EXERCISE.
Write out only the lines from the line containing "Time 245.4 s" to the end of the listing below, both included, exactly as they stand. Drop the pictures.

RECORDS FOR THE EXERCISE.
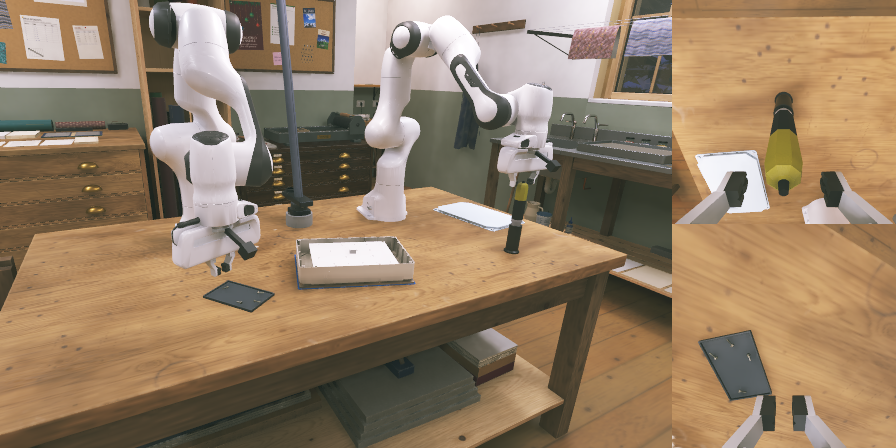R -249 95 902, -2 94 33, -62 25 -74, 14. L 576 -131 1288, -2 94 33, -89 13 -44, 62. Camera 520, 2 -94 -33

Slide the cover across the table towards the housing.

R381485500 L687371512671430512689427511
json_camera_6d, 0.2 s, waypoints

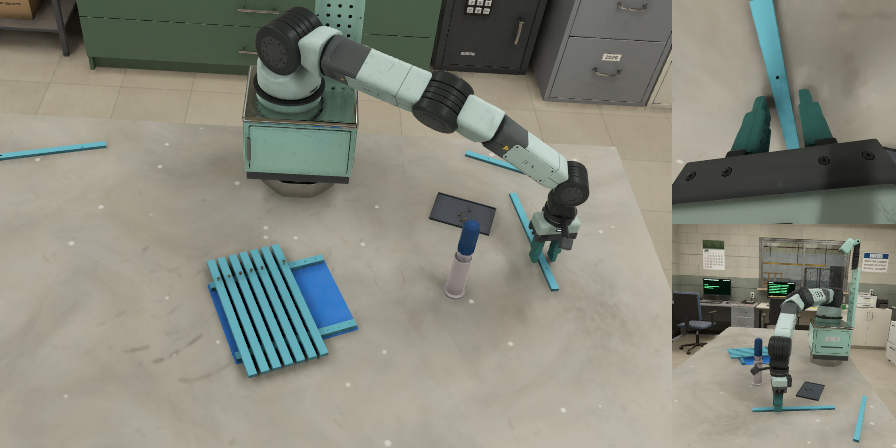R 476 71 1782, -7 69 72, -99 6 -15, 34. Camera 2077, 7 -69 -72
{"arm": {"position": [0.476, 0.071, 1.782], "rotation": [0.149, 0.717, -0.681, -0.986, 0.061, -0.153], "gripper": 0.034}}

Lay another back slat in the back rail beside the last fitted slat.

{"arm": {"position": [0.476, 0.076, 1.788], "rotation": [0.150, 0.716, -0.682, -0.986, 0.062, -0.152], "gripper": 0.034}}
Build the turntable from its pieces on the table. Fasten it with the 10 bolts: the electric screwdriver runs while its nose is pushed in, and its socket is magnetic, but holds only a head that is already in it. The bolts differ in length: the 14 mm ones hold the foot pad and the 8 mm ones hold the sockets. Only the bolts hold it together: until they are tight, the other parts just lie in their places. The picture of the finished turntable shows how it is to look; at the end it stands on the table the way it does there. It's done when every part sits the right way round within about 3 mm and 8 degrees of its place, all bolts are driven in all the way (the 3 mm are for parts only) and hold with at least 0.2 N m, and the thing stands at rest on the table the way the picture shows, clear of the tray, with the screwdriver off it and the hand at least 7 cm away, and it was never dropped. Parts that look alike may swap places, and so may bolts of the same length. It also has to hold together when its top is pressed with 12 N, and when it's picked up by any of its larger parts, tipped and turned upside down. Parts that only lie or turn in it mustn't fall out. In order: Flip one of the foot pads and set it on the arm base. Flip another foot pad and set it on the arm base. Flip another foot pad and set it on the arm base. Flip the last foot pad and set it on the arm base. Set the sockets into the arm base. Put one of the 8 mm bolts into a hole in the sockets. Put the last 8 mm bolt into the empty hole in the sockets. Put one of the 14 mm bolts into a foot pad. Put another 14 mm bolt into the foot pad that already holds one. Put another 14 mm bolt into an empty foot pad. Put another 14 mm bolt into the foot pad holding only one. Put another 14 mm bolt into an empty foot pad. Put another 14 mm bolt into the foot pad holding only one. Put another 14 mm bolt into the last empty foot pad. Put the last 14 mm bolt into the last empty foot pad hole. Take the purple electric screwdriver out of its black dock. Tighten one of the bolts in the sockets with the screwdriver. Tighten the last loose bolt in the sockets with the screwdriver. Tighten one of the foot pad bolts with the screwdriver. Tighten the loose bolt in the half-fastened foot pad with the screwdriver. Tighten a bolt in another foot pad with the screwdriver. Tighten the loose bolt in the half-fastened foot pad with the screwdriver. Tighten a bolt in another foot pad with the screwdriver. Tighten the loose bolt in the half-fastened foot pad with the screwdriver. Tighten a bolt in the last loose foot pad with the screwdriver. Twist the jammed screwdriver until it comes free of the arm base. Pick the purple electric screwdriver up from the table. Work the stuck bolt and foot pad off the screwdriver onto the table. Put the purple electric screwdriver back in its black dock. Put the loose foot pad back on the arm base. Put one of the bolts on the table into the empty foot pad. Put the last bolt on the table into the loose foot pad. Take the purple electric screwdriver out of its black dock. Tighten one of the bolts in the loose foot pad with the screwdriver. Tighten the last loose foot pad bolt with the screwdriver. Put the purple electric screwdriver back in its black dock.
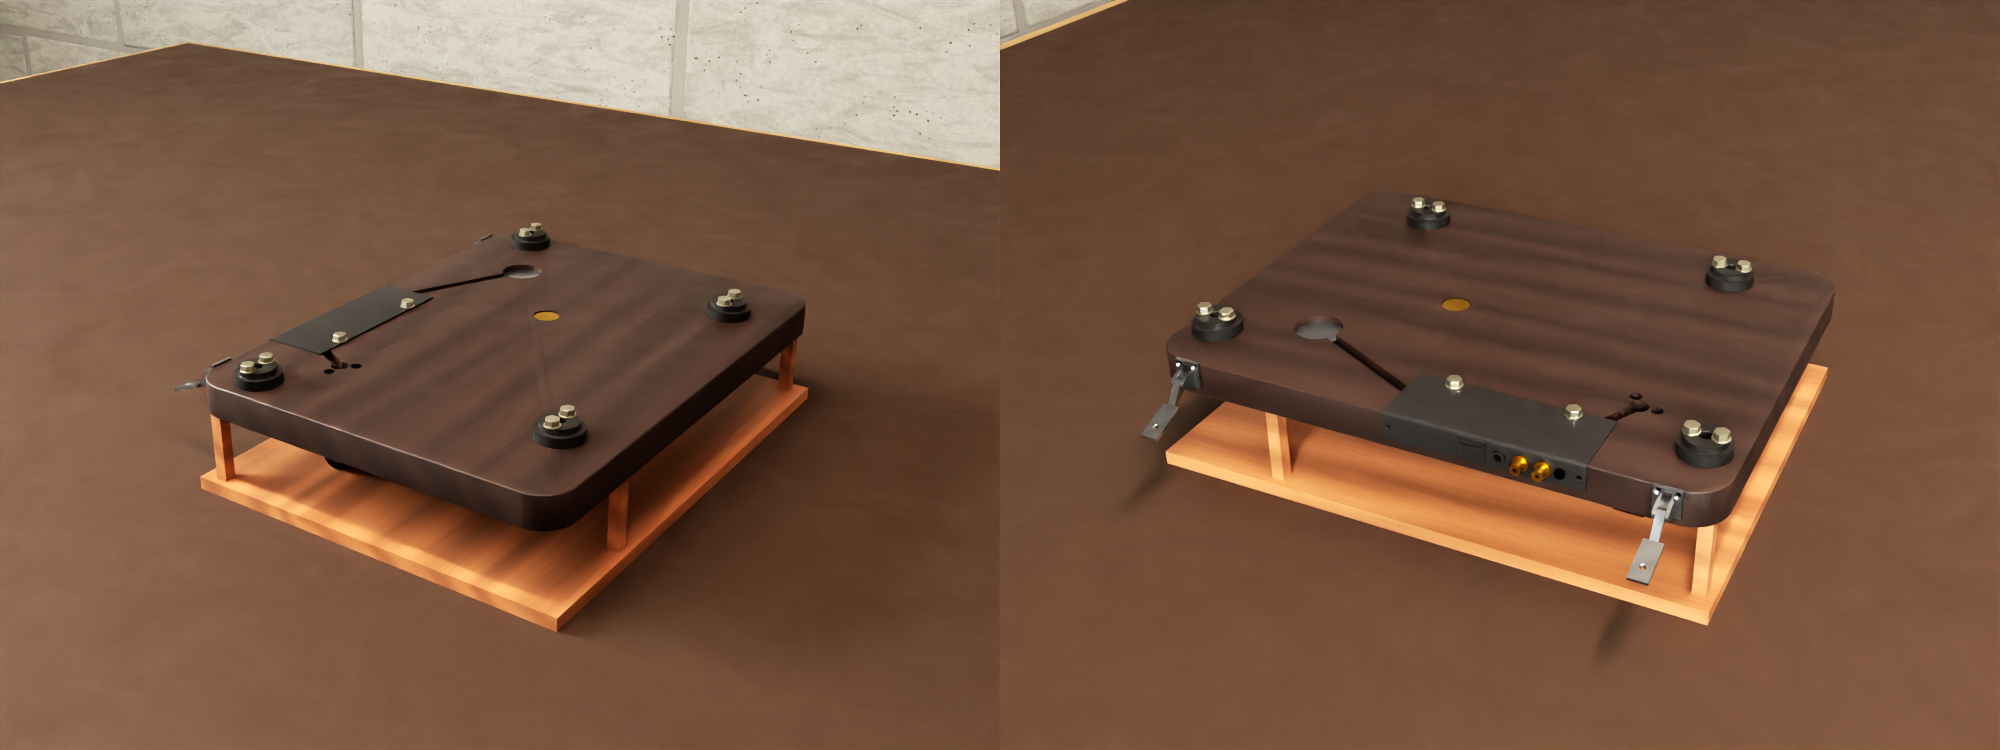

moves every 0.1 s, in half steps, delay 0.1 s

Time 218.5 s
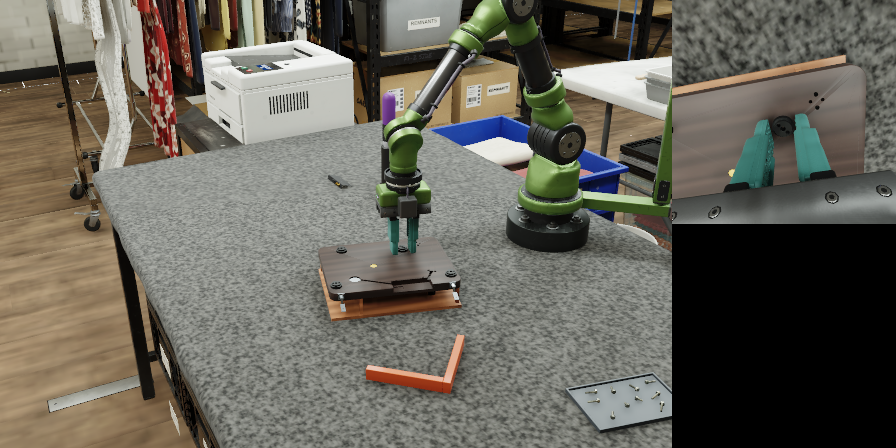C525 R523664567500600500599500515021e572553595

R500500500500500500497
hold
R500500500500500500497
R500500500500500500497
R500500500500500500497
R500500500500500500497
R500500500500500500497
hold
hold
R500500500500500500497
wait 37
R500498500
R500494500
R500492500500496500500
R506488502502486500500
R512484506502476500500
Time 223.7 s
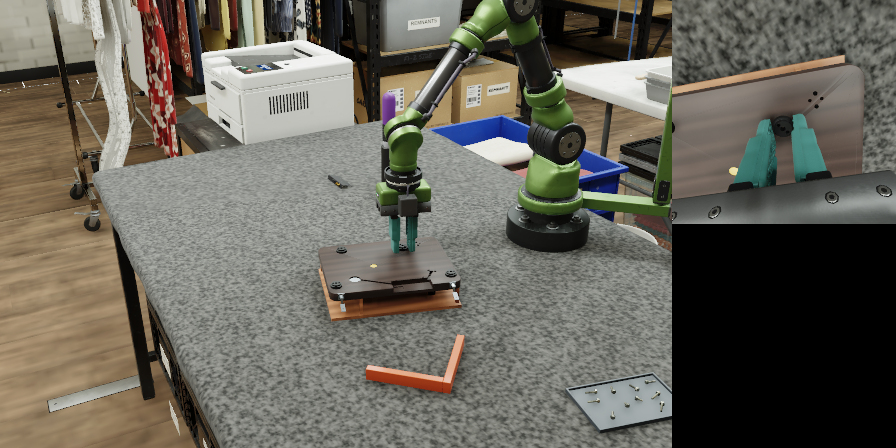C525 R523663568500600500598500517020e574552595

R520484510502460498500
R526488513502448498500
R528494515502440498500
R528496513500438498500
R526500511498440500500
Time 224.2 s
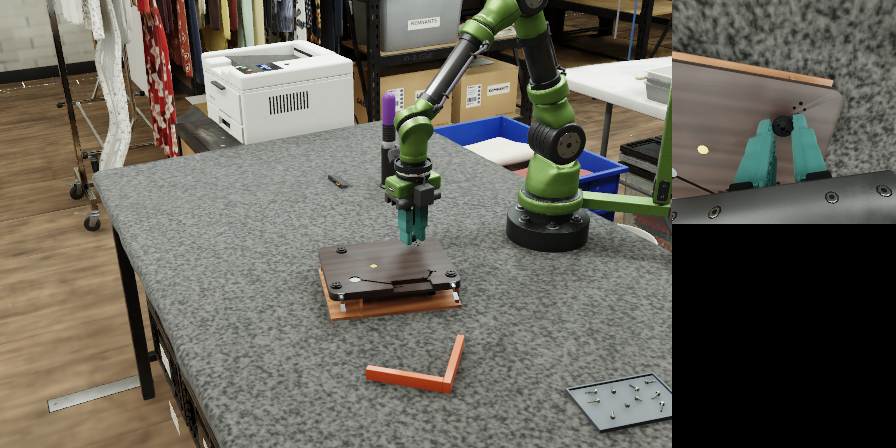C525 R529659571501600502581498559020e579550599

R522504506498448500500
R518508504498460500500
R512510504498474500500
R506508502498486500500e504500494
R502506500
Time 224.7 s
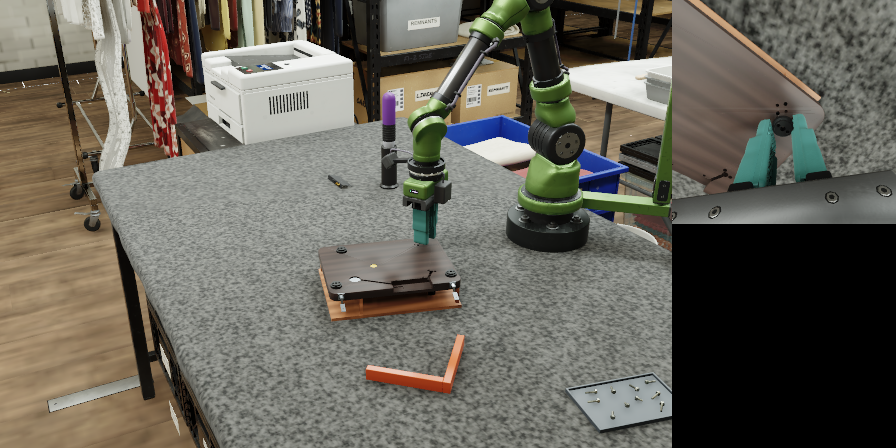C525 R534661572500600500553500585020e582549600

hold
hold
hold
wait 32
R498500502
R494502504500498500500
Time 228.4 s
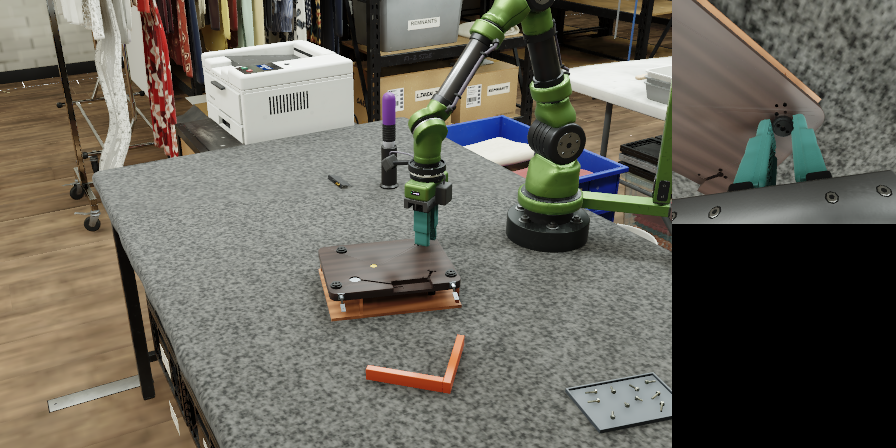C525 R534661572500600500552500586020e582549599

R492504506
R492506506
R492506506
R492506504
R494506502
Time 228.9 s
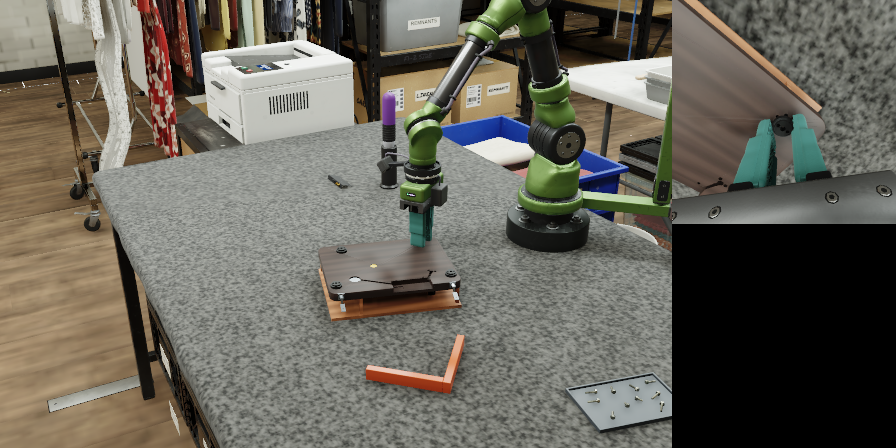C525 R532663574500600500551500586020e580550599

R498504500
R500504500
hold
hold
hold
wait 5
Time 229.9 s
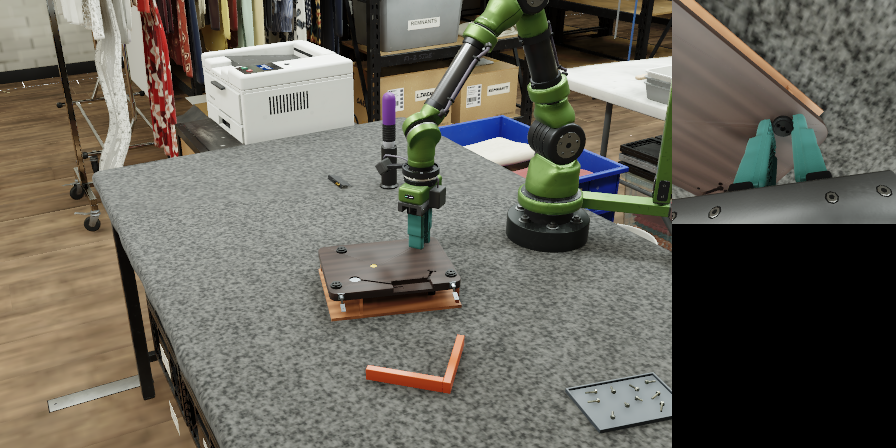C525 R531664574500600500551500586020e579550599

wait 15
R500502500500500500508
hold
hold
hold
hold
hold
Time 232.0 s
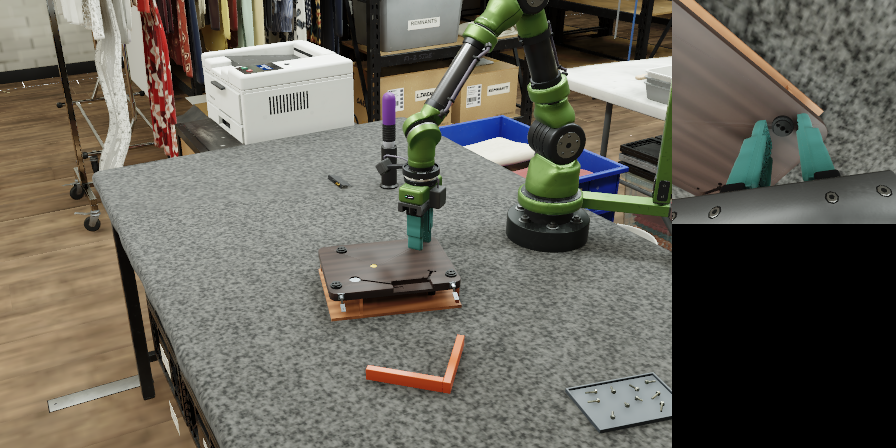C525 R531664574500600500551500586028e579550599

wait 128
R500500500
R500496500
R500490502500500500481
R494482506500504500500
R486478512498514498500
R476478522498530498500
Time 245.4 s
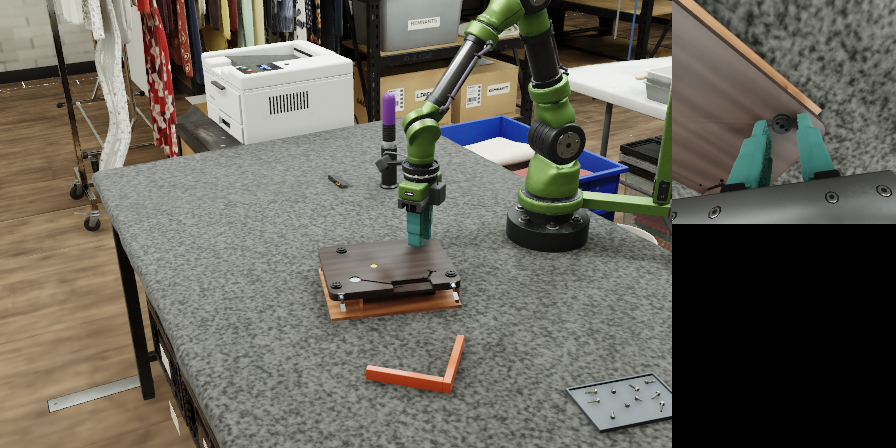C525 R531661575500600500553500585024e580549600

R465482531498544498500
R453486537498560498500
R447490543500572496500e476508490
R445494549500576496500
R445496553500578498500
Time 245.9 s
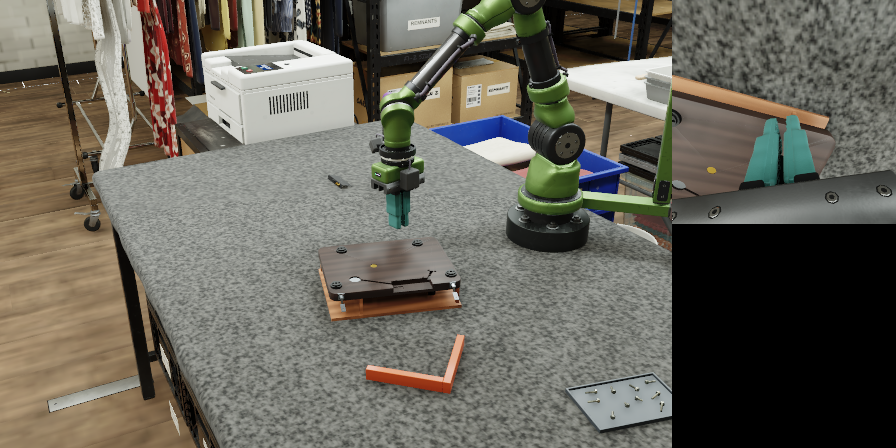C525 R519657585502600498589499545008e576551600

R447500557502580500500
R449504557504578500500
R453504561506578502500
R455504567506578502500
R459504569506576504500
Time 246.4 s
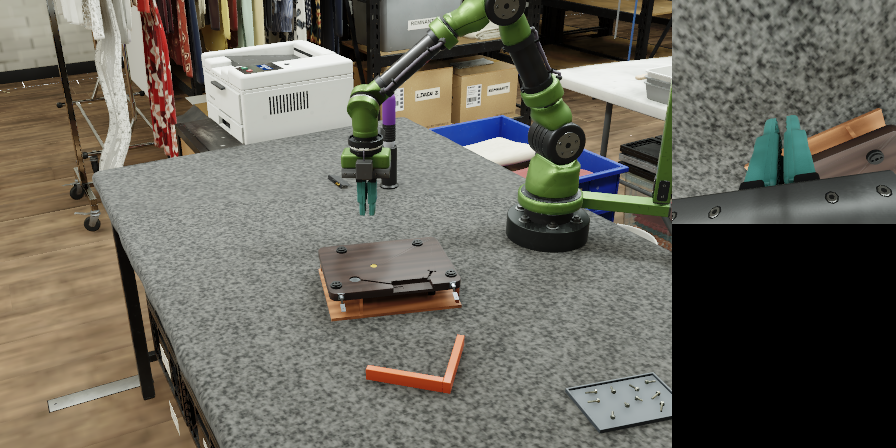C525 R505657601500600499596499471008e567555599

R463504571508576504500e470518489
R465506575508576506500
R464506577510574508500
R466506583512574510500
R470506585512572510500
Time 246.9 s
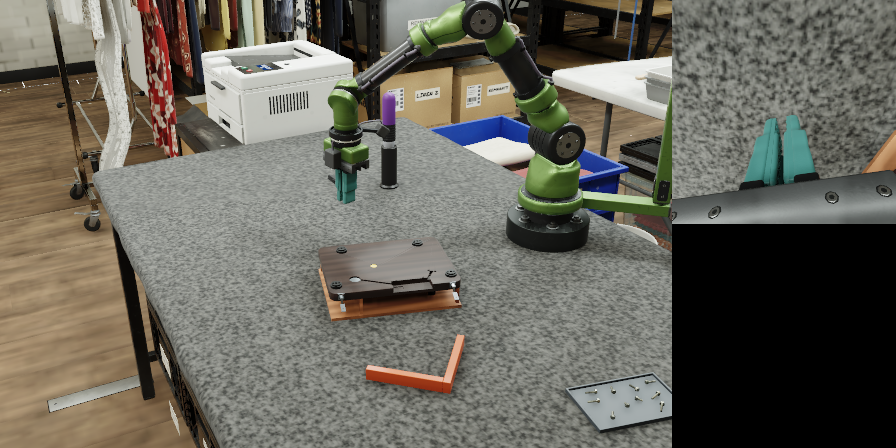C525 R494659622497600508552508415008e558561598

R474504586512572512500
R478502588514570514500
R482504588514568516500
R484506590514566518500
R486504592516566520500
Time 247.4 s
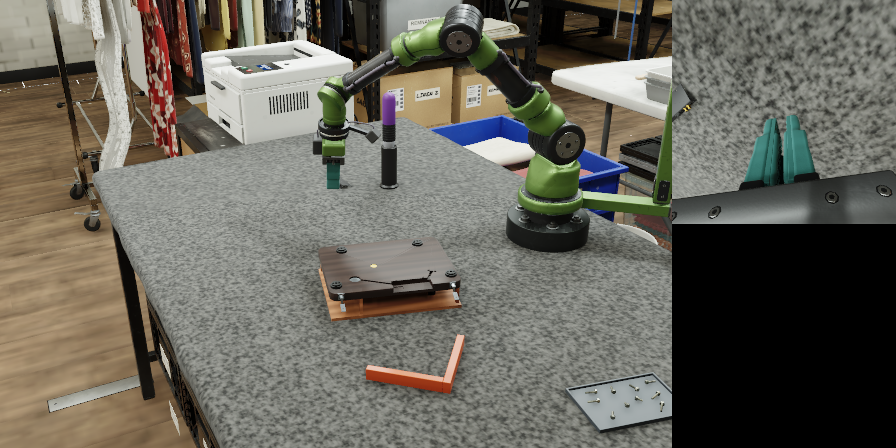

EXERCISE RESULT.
Time 245.4 s
C525 R531661575500600500553500585024e580549600

R465482531498544498500
R453486537498560498500
R447490543500572496500e476508490
R445494549500576496500
R445496553500578498500
Time 245.9 s
C525 R519657585502600498589499545008e576551600

R447500557502580500500
R449504557504578500500
R453504561506578502500
R455504567506578502500
R459504569506576504500
Time 246.4 s
C525 R505657601500600499596499471008e567555599

R463504571508576504500e470518489
R465506575508576506500
R464506577510574508500
R466506583512574510500
R470506585512572510500
Time 246.9 s
C525 R494659622497600508552508415008e558561598

R474504586512572512500
R478502588514570514500
R482504588514568516500
R484506590514566518500
R486504592516566520500
Time 247.4 s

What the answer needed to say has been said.